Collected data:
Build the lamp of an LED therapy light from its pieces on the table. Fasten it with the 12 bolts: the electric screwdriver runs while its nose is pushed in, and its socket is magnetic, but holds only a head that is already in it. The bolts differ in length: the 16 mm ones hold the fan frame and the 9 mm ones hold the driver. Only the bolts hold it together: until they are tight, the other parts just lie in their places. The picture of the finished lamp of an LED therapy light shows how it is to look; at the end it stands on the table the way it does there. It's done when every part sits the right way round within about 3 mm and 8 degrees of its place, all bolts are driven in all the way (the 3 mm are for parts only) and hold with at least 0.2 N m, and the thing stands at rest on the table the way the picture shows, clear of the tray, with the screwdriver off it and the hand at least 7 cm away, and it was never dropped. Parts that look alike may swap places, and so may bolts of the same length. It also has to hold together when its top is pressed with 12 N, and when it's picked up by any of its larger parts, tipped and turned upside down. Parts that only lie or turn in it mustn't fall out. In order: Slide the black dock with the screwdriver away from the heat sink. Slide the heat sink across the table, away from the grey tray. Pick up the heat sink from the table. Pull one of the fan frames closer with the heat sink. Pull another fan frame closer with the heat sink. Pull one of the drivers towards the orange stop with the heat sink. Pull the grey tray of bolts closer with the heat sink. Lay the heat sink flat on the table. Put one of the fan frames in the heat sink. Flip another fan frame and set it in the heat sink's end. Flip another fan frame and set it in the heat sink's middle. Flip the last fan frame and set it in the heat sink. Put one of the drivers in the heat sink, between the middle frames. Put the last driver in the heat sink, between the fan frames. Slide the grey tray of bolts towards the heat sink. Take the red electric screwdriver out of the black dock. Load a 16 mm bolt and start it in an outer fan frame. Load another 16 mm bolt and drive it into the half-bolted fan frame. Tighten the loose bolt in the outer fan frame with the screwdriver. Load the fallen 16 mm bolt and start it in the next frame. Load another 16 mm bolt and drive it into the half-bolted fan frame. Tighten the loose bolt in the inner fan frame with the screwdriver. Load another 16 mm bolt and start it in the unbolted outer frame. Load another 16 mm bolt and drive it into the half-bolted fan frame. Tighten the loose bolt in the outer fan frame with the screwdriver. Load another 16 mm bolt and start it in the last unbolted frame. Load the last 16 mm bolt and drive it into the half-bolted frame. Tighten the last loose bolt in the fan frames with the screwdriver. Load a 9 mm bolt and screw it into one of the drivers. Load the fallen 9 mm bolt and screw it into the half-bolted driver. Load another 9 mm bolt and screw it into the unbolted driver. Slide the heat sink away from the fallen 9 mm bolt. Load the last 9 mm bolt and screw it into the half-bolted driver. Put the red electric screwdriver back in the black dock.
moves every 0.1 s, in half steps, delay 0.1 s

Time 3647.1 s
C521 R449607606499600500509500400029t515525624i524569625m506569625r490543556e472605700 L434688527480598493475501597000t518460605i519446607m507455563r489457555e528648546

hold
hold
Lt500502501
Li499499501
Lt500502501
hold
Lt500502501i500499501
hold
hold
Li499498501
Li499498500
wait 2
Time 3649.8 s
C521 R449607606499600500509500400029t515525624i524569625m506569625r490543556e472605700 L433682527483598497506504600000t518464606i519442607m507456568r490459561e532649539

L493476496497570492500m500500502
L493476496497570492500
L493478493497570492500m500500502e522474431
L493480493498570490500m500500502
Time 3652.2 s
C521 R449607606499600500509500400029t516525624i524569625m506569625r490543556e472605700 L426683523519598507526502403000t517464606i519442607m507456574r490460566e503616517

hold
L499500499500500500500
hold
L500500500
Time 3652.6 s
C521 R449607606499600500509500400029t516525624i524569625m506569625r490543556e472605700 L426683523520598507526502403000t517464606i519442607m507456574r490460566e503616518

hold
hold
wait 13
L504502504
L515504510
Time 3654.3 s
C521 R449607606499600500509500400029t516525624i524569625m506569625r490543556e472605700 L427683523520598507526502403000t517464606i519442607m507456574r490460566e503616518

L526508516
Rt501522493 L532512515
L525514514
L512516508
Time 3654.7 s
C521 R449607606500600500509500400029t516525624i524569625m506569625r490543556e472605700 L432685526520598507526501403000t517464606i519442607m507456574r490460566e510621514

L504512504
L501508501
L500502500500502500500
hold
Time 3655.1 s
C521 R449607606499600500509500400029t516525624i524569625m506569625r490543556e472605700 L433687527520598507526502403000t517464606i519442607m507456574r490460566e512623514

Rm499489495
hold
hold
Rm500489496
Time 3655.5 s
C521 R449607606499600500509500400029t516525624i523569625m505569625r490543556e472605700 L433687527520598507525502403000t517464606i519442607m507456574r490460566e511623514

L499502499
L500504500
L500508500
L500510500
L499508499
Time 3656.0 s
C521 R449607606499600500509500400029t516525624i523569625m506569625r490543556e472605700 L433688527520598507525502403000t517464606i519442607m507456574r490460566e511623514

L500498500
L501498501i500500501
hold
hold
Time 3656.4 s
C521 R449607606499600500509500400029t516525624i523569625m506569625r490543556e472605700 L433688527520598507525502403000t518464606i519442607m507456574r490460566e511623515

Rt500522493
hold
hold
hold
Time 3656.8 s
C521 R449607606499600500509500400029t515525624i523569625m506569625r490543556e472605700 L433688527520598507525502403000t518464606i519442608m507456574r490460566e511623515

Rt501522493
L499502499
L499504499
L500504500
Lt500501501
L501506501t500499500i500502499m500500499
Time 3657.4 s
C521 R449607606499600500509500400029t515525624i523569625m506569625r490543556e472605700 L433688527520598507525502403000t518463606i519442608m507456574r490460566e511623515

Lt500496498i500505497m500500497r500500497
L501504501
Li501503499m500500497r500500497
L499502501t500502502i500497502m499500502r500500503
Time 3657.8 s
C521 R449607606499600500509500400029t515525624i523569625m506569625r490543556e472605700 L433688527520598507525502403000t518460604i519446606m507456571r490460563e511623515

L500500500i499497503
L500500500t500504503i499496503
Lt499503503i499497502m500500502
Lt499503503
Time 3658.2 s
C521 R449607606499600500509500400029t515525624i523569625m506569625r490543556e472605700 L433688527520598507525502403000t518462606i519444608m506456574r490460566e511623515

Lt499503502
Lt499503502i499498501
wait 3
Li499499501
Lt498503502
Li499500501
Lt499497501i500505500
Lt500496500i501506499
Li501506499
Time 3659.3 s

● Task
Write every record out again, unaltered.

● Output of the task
Build the lamp of an LED therapy light from its pieces on the table. Fasten it with the 12 bolts: the electric screwdriver runs while its nose is pushed in, and its socket is magnetic, but holds only a head that is already in it. The bolts differ in length: the 16 mm ones hold the fan frame and the 9 mm ones hold the driver. Only the bolts hold it together: until they are tight, the other parts just lie in their places. The picture of the finished lamp of an LED therapy light shows how it is to look; at the end it stands on the table the way it does there. It's done when every part sits the right way round within about 3 mm and 8 degrees of its place, all bolts are driven in all the way (the 3 mm are for parts only) and hold with at least 0.2 N m, and the thing stands at rest on the table the way the picture shows, clear of the tray, with the screwdriver off it and the hand at least 7 cm away, and it was never dropped. Parts that look alike may swap places, and so may bolts of the same length. It also has to hold together when its top is pressed with 12 N, and when it's picked up by any of its larger parts, tipped and turned upside down. Parts that only lie or turn in it mustn't fall out. In order: Slide the black dock with the screwdriver away from the heat sink. Slide the heat sink across the table, away from the grey tray. Pick up the heat sink from the table. Pull one of the fan frames closer with the heat sink. Pull another fan frame closer with the heat sink. Pull one of the drivers towards the orange stop with the heat sink. Pull the grey tray of bolts closer with the heat sink. Lay the heat sink flat on the table. Put one of the fan frames in the heat sink. Flip another fan frame and set it in the heat sink's end. Flip another fan frame and set it in the heat sink's middle. Flip the last fan frame and set it in the heat sink. Put one of the drivers in the heat sink, between the middle frames. Put the last driver in the heat sink, between the fan frames. Slide the grey tray of bolts towards the heat sink. Take the red electric screwdriver out of the black dock. Load a 16 mm bolt and start it in an outer fan frame. Load another 16 mm bolt and drive it into the half-bolted fan frame. Tighten the loose bolt in the outer fan frame with the screwdriver. Load the fallen 16 mm bolt and start it in the next frame. Load another 16 mm bolt and drive it into the half-bolted fan frame. Tighten the loose bolt in the inner fan frame with the screwdriver. Load another 16 mm bolt and start it in the unbolted outer frame. Load another 16 mm bolt and drive it into the half-bolted fan frame. Tighten the loose bolt in the outer fan frame with the screwdriver. Load another 16 mm bolt and start it in the last unbolted frame. Load the last 16 mm bolt and drive it into the half-bolted frame. Tighten the last loose bolt in the fan frames with the screwdriver. Load a 9 mm bolt and screw it into one of the drivers. Load the fallen 9 mm bolt and screw it into the half-bolted driver. Load another 9 mm bolt and screw it into the unbolted driver. Slide the heat sink away from the fallen 9 mm bolt. Load the last 9 mm bolt and screw it into the half-bolted driver. Put the red electric screwdriver back in the black dock.
moves every 0.1 s, in half steps, delay 0.1 s

Time 3647.1 s
C521 R449607606499600500509500400029t515525624i524569625m506569625r490543556e472605700 L434688527480598493475501597000t518460605i519446607m507455563r489457555e528648546

hold
hold
Lt500502501
Li499499501
Lt500502501
hold
Lt500502501i500499501
hold
hold
Li499498501
Li499498500
wait 2
Time 3649.8 s
C521 R449607606499600500509500400029t515525624i524569625m506569625r490543556e472605700 L433682527483598497506504600000t518464606i519442607m507456568r490459561e532649539

L493476496497570492500m500500502
L493476496497570492500
L493478493497570492500m500500502e522474431
L493480493498570490500m500500502
Time 3652.2 s
C521 R449607606499600500509500400029t516525624i524569625m506569625r490543556e472605700 L426683523519598507526502403000t517464606i519442607m507456574r490460566e503616517

hold
L499500499500500500500
hold
L500500500
Time 3652.6 s
C521 R449607606499600500509500400029t516525624i524569625m506569625r490543556e472605700 L426683523520598507526502403000t517464606i519442607m507456574r490460566e503616518

hold
hold
wait 13
L504502504
L515504510
Time 3654.3 s
C521 R449607606499600500509500400029t516525624i524569625m506569625r490543556e472605700 L427683523520598507526502403000t517464606i519442607m507456574r490460566e503616518

L526508516
Rt501522493 L532512515
L525514514
L512516508
Time 3654.7 s
C521 R449607606500600500509500400029t516525624i524569625m506569625r490543556e472605700 L432685526520598507526501403000t517464606i519442607m507456574r490460566e510621514

L504512504
L501508501
L500502500500502500500
hold
Time 3655.1 s
C521 R449607606499600500509500400029t516525624i524569625m506569625r490543556e472605700 L433687527520598507526502403000t517464606i519442607m507456574r490460566e512623514

Rm499489495
hold
hold
Rm500489496
Time 3655.5 s
C521 R449607606499600500509500400029t516525624i523569625m505569625r490543556e472605700 L433687527520598507525502403000t517464606i519442607m507456574r490460566e511623514

L499502499
L500504500
L500508500
L500510500
L499508499
Time 3656.0 s
C521 R449607606499600500509500400029t516525624i523569625m506569625r490543556e472605700 L433688527520598507525502403000t517464606i519442607m507456574r490460566e511623514

L500498500
L501498501i500500501
hold
hold
Time 3656.4 s
C521 R449607606499600500509500400029t516525624i523569625m506569625r490543556e472605700 L433688527520598507525502403000t518464606i519442607m507456574r490460566e511623515

Rt500522493
hold
hold
hold
Time 3656.8 s
C521 R449607606499600500509500400029t515525624i523569625m506569625r490543556e472605700 L433688527520598507525502403000t518464606i519442608m507456574r490460566e511623515

Rt501522493
L499502499
L499504499
L500504500
Lt500501501
L501506501t500499500i500502499m500500499
Time 3657.4 s
C521 R449607606499600500509500400029t515525624i523569625m506569625r490543556e472605700 L433688527520598507525502403000t518463606i519442608m507456574r490460566e511623515

Lt500496498i500505497m500500497r500500497
L501504501
Li501503499m500500497r500500497
L499502501t500502502i500497502m499500502r500500503
Time 3657.8 s
C521 R449607606499600500509500400029t515525624i523569625m506569625r490543556e472605700 L433688527520598507525502403000t518460604i519446606m507456571r490460563e511623515

L500500500i499497503
L500500500t500504503i499496503
Lt499503503i499497502m500500502
Lt499503503
Time 3658.2 s
C521 R449607606499600500509500400029t515525624i523569625m506569625r490543556e472605700 L433688527520598507525502403000t518462606i519444608m506456574r490460566e511623515

Lt499503502
Lt499503502i499498501
wait 3
Li499499501
Lt498503502
Li499500501
Lt499497501i500505500
Lt500496500i501506499
Li501506499
Time 3659.3 s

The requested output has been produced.